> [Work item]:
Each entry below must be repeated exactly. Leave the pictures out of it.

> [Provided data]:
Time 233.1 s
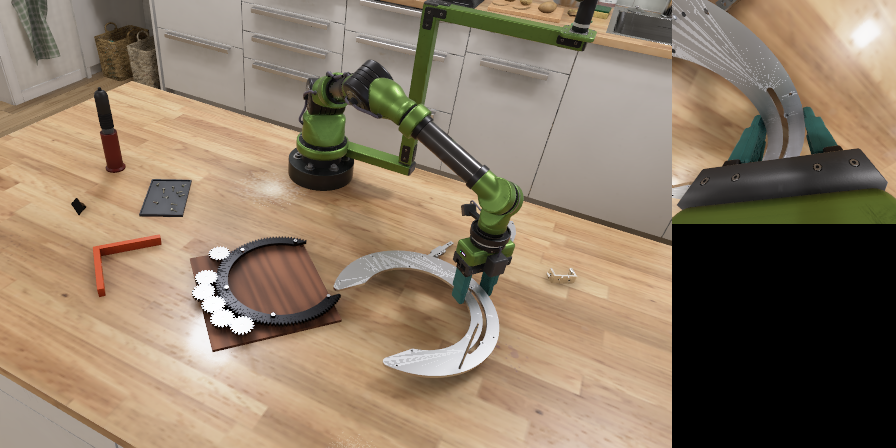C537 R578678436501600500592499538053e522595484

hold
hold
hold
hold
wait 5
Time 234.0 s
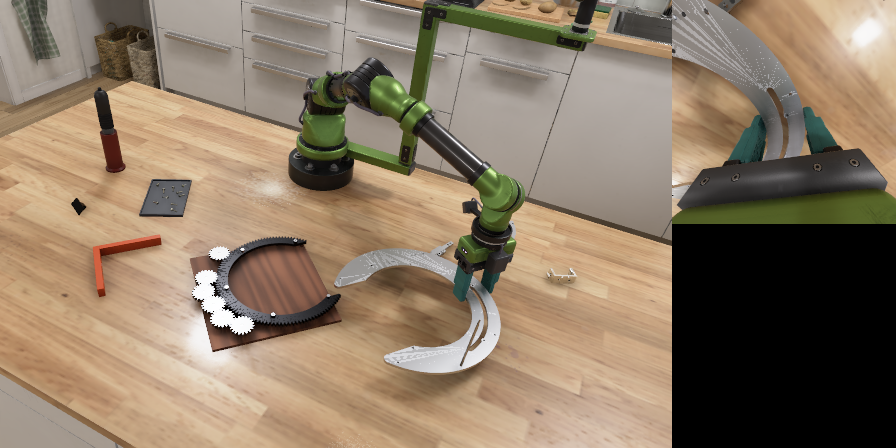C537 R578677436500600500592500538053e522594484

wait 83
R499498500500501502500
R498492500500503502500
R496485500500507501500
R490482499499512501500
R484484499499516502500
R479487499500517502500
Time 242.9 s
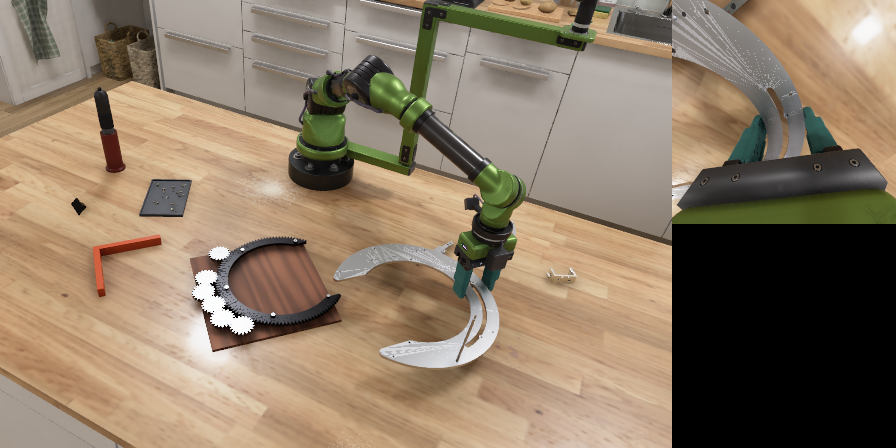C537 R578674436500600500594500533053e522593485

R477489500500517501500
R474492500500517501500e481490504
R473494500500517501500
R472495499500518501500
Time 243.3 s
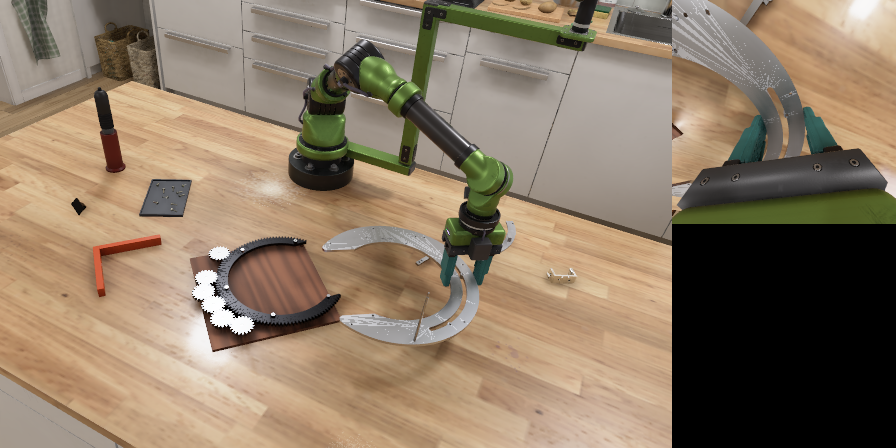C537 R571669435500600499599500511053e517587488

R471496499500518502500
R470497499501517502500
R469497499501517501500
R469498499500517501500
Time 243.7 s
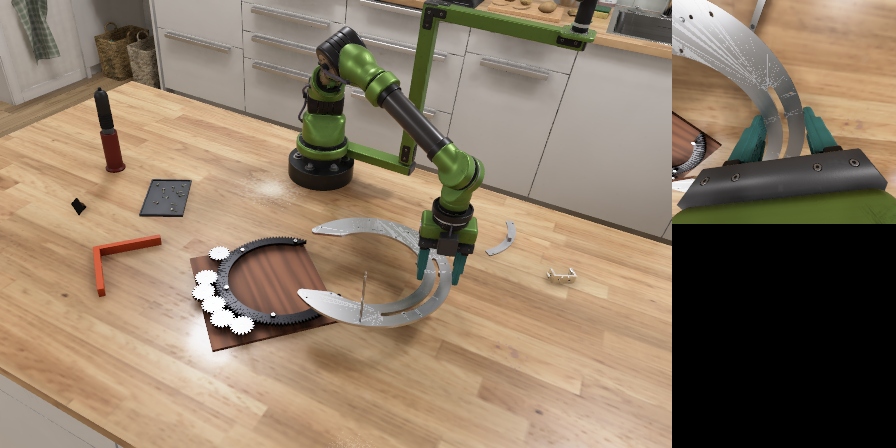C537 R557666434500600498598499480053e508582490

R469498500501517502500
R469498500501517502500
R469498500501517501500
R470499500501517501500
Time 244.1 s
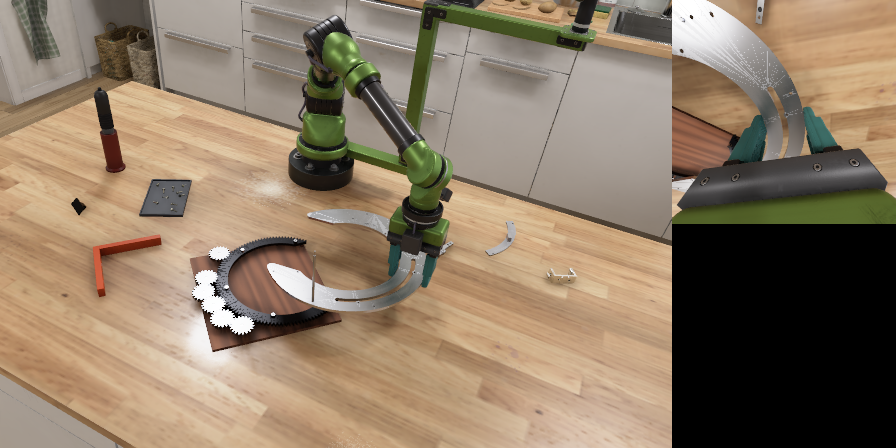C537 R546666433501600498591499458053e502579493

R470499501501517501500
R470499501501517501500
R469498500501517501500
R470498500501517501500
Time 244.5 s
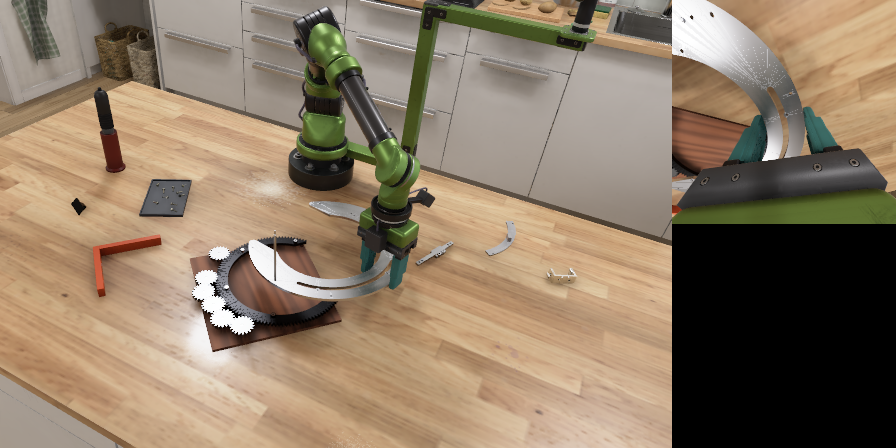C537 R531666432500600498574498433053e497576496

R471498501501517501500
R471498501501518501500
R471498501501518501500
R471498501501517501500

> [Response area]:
Time 233.1 s
C537 R578678436501600500592499538053e522595484

hold
hold
hold
hold
wait 5
Time 234.0 s
C537 R578677436500600500592500538053e522594484

wait 83
R499498500500501502500
R498492500500503502500
R496485500500507501500
R490482499499512501500
R484484499499516502500
R479487499500517502500
Time 242.9 s
C537 R578674436500600500594500533053e522593485

R477489500500517501500
R474492500500517501500e481490504
R473494500500517501500
R472495499500518501500
Time 243.3 s
C537 R571669435500600499599500511053e517587488

R471496499500518502500
R470497499501517502500
R469497499501517501500
R469498499500517501500
Time 243.7 s
C537 R557666434500600498598499480053e508582490

R469498500501517502500
R469498500501517502500
R469498500501517501500
R470499500501517501500
Time 244.1 s
C537 R546666433501600498591499458053e502579493

R470499501501517501500
R470499501501517501500
R469498500501517501500
R470498500501517501500
Time 244.5 s
C537 R531666432500600498574498433053e497576496

R471498501501517501500
R471498501501518501500
R471498501501518501500
R471498501501517501500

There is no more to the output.